Сварив себе кофе, Дзикевич уселся в кресло и положил на колени свежую газету. Кресло стояло у окна, и, прежде чем приступить к чтению, Сергей Анатольевич долго смотрел на небо. Оно было серым, неприветливым. На город опускались сумерки – любимое время Сергея Анатольевича. Часы показывали шесть часов вечера. Шесть часов…

В душе у бизнесмена засаднило. Он вдруг вспомнил, как лет двадцать тому назад так же сидел в кресле и смотрел на небо. И почему-то чувствовал себя счастливым. На душе было легко, словно он искупался в купели со святой водой. Никаких забот, никаких тревог. Куда уходит время? – подумал вдруг юный Сергей. Ему стало обидно, что и это блаженное мгновение уплывет во тьму, не оставив после себя даже самого слабого следа. А сколько их было, таких мгновений? Десятки, сотни, тысячи? Почему он забыл о них? Почему прошлое сливается в какой-то неразличимый мутный поток, и лишь отдельные минуты легко всплывают в памяти, подобно рифам, торчащим из черной воды океана? За плечами двадцать лет жизни, а если начать вспоминать, то вспомнятся от силы дней тридцать. Ну сорок, ну пятьдесят – не больше. Где все эти годы? Что за туман скрыл их? О, это ненавистное, ядовитое, черное облако времени, пожирающее реальность.

И тогда он решил специально запомнить этот миг, зафиксировать его в памяти, поставить вешку. Кресло, окно, небо, круглый циферблат часов и черные стрелки, показывающие шесть часов вечера. Это было двадцать лет назад, а сейчас…
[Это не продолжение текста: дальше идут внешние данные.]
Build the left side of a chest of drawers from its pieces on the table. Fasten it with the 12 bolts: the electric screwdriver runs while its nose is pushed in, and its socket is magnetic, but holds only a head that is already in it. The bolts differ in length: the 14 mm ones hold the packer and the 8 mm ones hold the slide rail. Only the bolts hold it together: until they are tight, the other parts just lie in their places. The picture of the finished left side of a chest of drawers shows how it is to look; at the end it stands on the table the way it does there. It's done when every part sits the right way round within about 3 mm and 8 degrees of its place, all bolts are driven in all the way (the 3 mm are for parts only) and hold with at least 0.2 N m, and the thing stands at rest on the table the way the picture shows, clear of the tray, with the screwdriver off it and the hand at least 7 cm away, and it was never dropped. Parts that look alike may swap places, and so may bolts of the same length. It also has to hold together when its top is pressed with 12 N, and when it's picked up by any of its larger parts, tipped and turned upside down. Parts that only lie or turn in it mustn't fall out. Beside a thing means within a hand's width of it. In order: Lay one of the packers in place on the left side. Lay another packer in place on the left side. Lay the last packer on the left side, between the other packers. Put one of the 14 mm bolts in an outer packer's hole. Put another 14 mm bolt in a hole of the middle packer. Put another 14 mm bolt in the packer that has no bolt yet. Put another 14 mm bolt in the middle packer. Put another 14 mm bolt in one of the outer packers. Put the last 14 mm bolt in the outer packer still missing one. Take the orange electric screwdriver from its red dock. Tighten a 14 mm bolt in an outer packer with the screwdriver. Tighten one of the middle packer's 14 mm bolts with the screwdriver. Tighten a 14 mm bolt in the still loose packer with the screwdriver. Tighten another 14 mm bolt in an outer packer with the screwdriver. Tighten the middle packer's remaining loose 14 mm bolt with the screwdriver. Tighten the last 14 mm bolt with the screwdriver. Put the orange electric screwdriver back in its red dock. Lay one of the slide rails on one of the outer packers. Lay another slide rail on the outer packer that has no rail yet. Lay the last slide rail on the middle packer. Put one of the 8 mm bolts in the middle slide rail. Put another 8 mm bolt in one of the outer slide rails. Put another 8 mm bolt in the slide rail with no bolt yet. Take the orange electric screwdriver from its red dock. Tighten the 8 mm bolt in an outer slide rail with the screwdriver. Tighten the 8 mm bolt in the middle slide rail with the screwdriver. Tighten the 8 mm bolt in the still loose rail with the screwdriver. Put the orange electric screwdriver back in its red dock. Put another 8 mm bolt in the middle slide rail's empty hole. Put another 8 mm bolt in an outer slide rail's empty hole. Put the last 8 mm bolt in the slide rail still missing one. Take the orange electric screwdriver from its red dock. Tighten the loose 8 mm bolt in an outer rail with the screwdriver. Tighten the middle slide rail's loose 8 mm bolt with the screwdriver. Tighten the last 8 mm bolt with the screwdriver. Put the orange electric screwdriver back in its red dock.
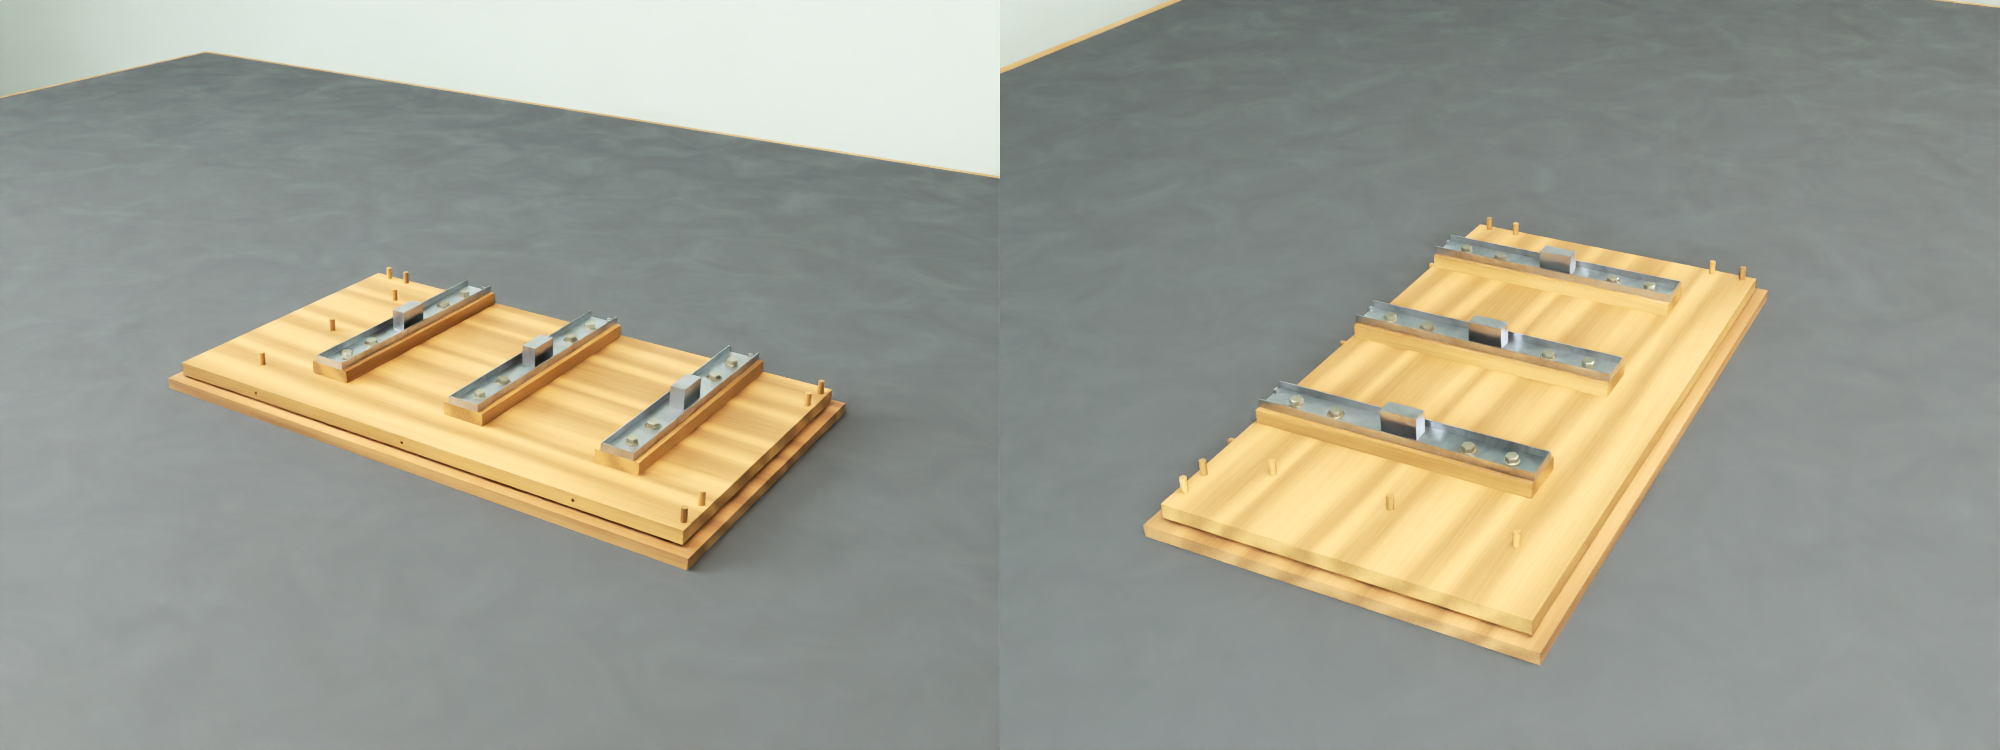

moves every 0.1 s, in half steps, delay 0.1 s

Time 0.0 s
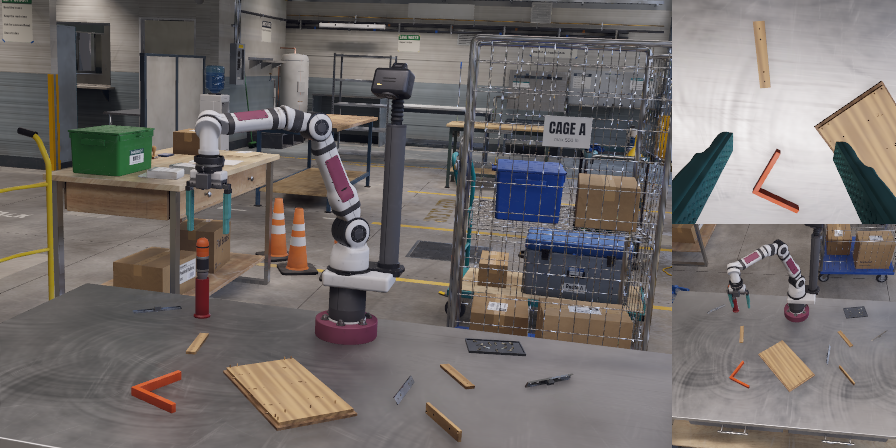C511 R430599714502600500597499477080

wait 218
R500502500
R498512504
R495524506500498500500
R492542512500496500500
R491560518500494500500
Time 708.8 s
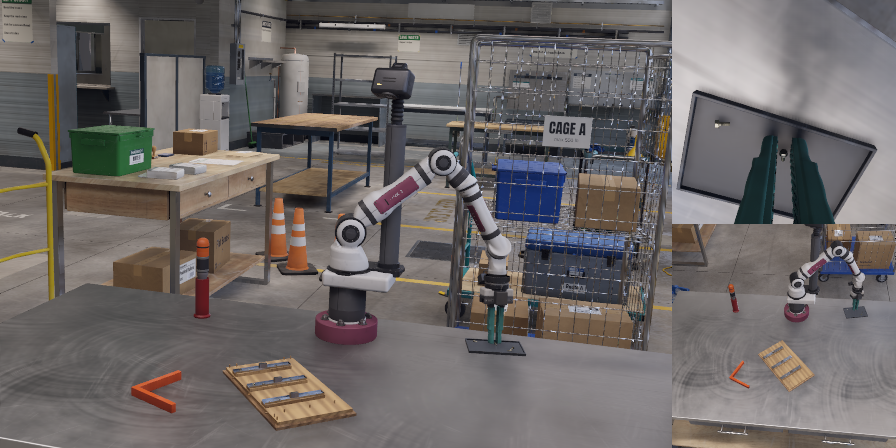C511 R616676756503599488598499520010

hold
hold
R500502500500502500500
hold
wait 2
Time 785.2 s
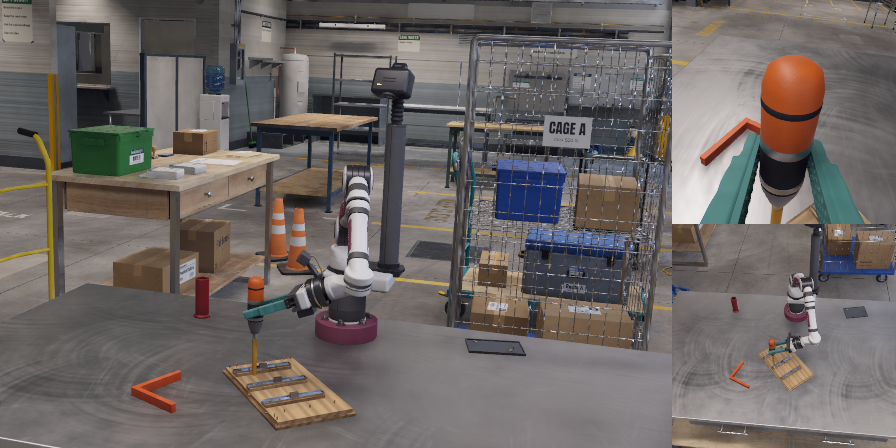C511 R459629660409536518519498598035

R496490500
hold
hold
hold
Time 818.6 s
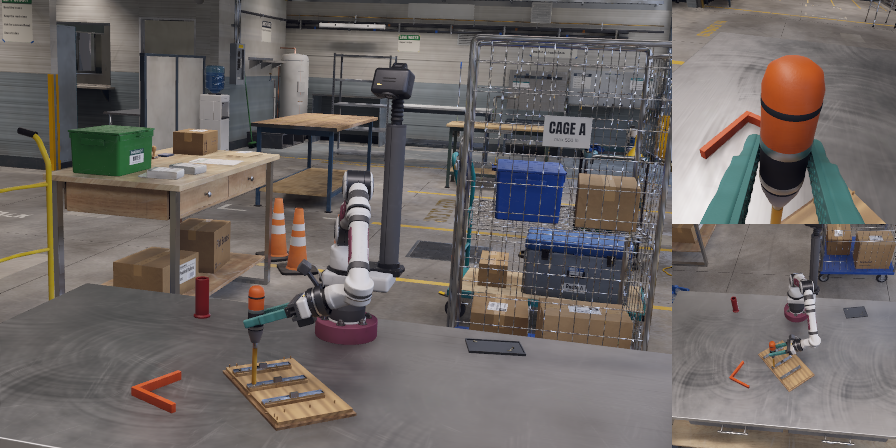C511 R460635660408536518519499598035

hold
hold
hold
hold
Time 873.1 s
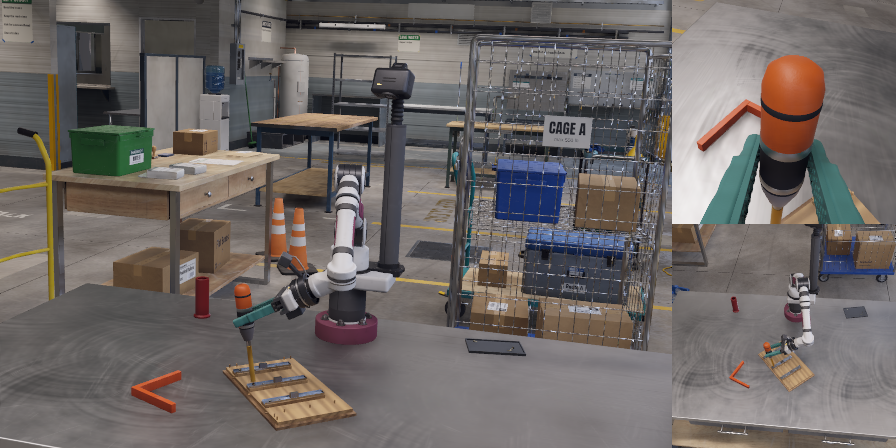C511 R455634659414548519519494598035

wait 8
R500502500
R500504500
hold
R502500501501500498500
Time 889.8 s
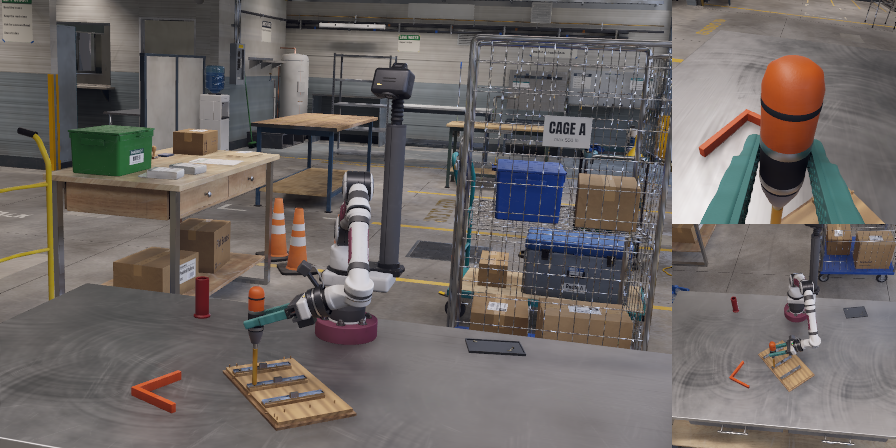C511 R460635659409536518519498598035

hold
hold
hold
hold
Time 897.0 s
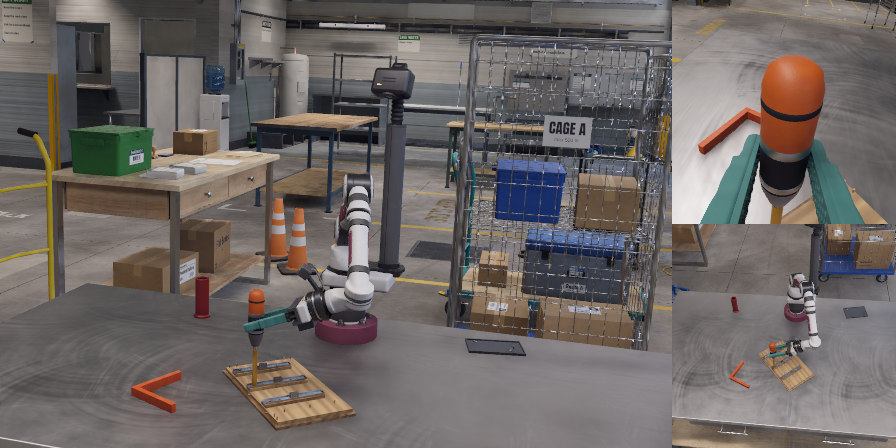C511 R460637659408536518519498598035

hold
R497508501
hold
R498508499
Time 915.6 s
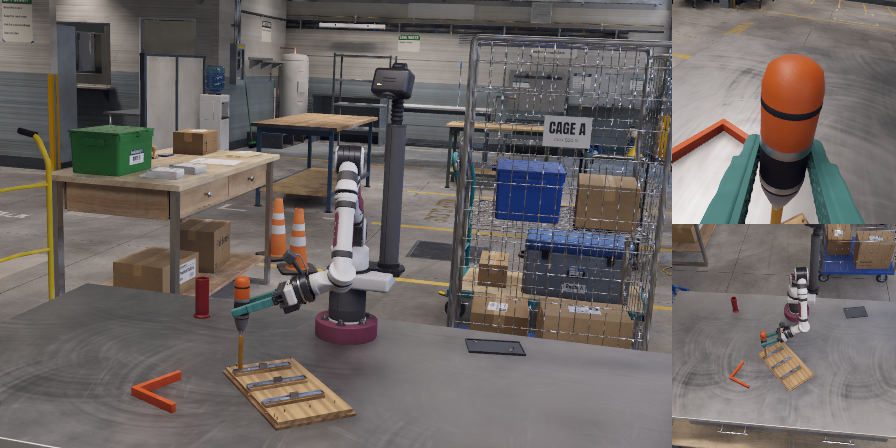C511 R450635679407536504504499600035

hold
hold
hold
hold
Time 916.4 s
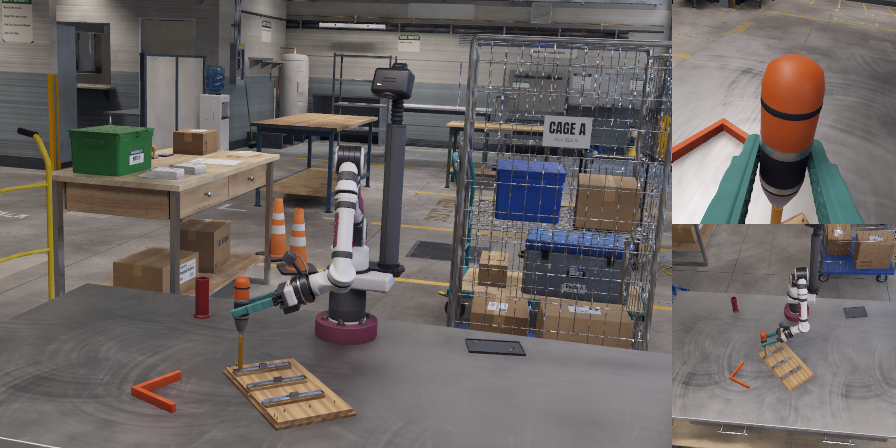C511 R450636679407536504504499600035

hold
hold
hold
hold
Сергей Анатольевич потер пальцами усталые глаза, перевел взгляд на газету, которую по-прежнему держал в руках, и вдруг вспомнил Надю! – ее тонкие руки на своих плечах, когда он сидел перед мольбертом с кистью в руке и, слегка отклонив голову, смотрел на холст хищным, цепким взглядом художника. Ее теплое дыхание на своем затылке.

– Твое мастерство растет с каждой картиной. Господи, Сережа, как я счастлива, что ты рядом.

– Это я счастлив.

– Когда-нибудь твои картины будут висеть в Третьяковке.

– А почему не в Лувре?

– Потому что ты патриот и не позволишь вывозить свои шедевры из страны. Захотят посмотреть – сами приедут.

Дзикевич улыбнулся и, не отрывая взгляда от полотна, нежно погладил ее пальцы.

– Что у тебя за духи? – спросил он.

– Тебе не нравятся?

– Да нет. Просто странный запах. Пахнет травой и… еще чем-то.

Надина кожа была теплой и бархатистой.

– Я люблю тебя, – тихо прошептала она.

– Я тоже, – ответил Дзикевич.

И вздрогнул. Он готов был поклясться, что еще секунду назад гладил пальцы девушки. По телу Сергея Анатольевича пробежала дрожь.

– Что за наваждение, – пробормотал он, убрал руку с плеча и растерянно оглянулся, словно надеялся увидеть растворяющийся в воздухе призрак девушки. Внезапно Сергей Анатольевич почувствовал на пальцах влагу. Он опустил глаза и вздрогнул. Пальцы были испачканы чем-то красным. Недоумевая, Дзикевич поднес руку к глазам. Сердце бизнесмена учащенно забилось.